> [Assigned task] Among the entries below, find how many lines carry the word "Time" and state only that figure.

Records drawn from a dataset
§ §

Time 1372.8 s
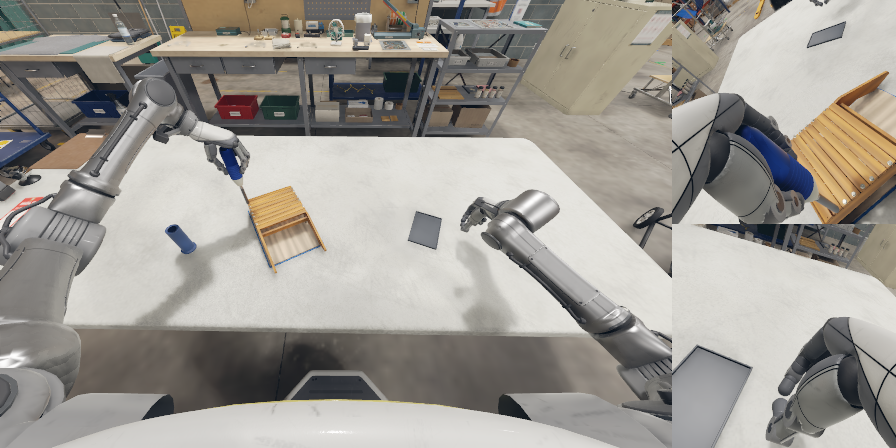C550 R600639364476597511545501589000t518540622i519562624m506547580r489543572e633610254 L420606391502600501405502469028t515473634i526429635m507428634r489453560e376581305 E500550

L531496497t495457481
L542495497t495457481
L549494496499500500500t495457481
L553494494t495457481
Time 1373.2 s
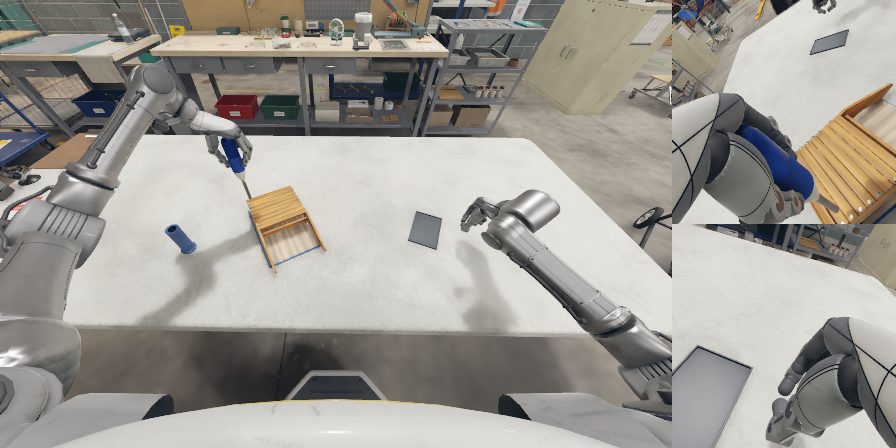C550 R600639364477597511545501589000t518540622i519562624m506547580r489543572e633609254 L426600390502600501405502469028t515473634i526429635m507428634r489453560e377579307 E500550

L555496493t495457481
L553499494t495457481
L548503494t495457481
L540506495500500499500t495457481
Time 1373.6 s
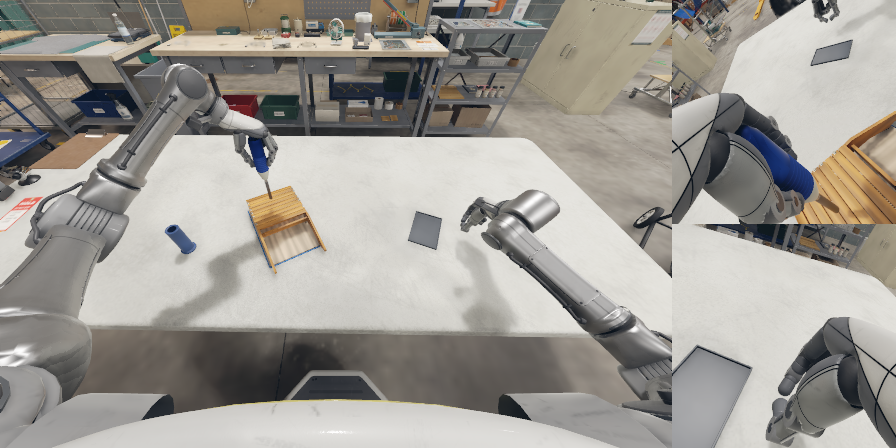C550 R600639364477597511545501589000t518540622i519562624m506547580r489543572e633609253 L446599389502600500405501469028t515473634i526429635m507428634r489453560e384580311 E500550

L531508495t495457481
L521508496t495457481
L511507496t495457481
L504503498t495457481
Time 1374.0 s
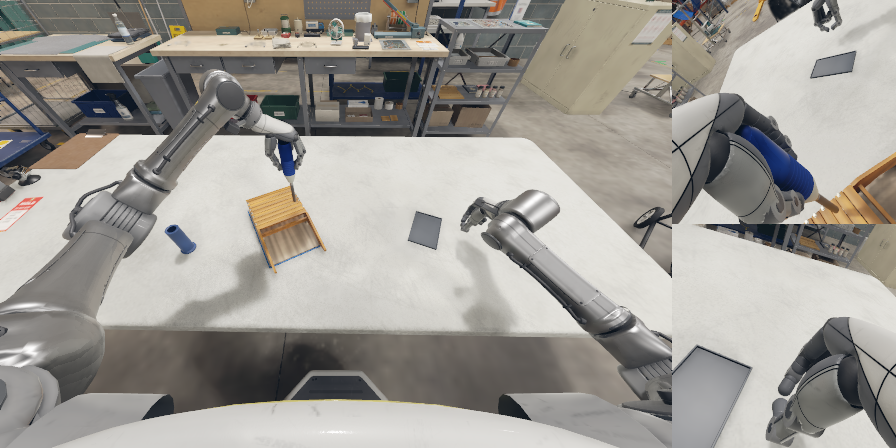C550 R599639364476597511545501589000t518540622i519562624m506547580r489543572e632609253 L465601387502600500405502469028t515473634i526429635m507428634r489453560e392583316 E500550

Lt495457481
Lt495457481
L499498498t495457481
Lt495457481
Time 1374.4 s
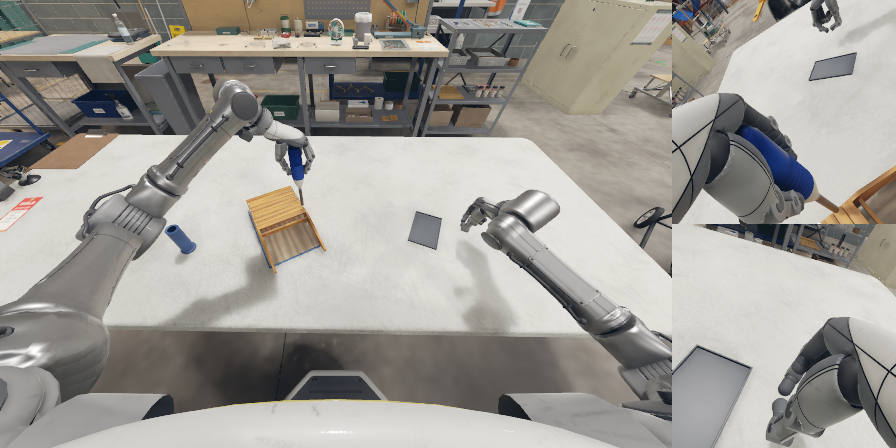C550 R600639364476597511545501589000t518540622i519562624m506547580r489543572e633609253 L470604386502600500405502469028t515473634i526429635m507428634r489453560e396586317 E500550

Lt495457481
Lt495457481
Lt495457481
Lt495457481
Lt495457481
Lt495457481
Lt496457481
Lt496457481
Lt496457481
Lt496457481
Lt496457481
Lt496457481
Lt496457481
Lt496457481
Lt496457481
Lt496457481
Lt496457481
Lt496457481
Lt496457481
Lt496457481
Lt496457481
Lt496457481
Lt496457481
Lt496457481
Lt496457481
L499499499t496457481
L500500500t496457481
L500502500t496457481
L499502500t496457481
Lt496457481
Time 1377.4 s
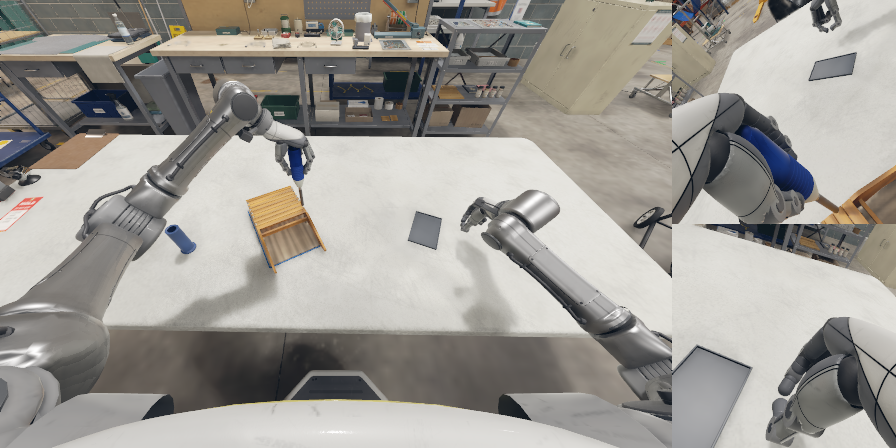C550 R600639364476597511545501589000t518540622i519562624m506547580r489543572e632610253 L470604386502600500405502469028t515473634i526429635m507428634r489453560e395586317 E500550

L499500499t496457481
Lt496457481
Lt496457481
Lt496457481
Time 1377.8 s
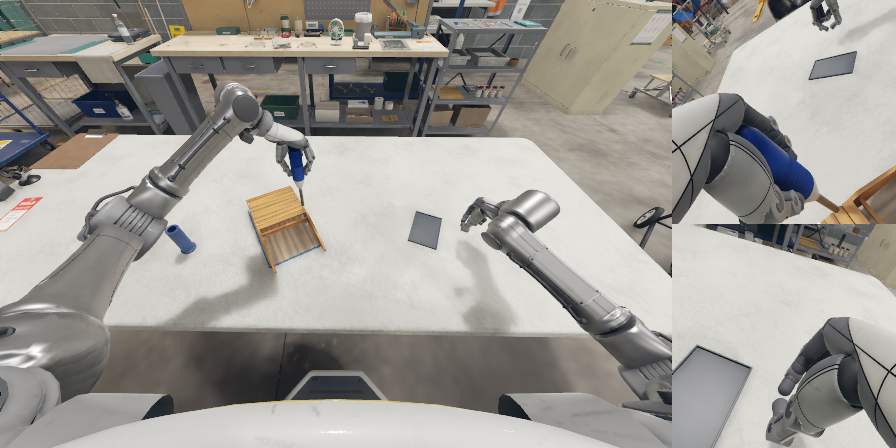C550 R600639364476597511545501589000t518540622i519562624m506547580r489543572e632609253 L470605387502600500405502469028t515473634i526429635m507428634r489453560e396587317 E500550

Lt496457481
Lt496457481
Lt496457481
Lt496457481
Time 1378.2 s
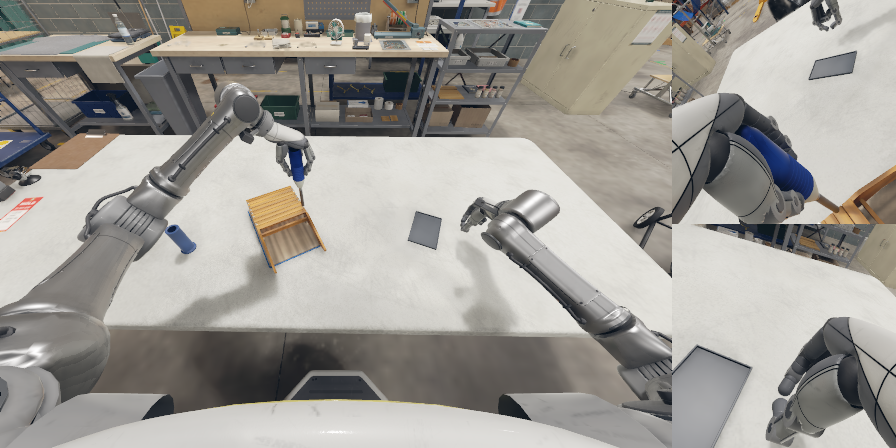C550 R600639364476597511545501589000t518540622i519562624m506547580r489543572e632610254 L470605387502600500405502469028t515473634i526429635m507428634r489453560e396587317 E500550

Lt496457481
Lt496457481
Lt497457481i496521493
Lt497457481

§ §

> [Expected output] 8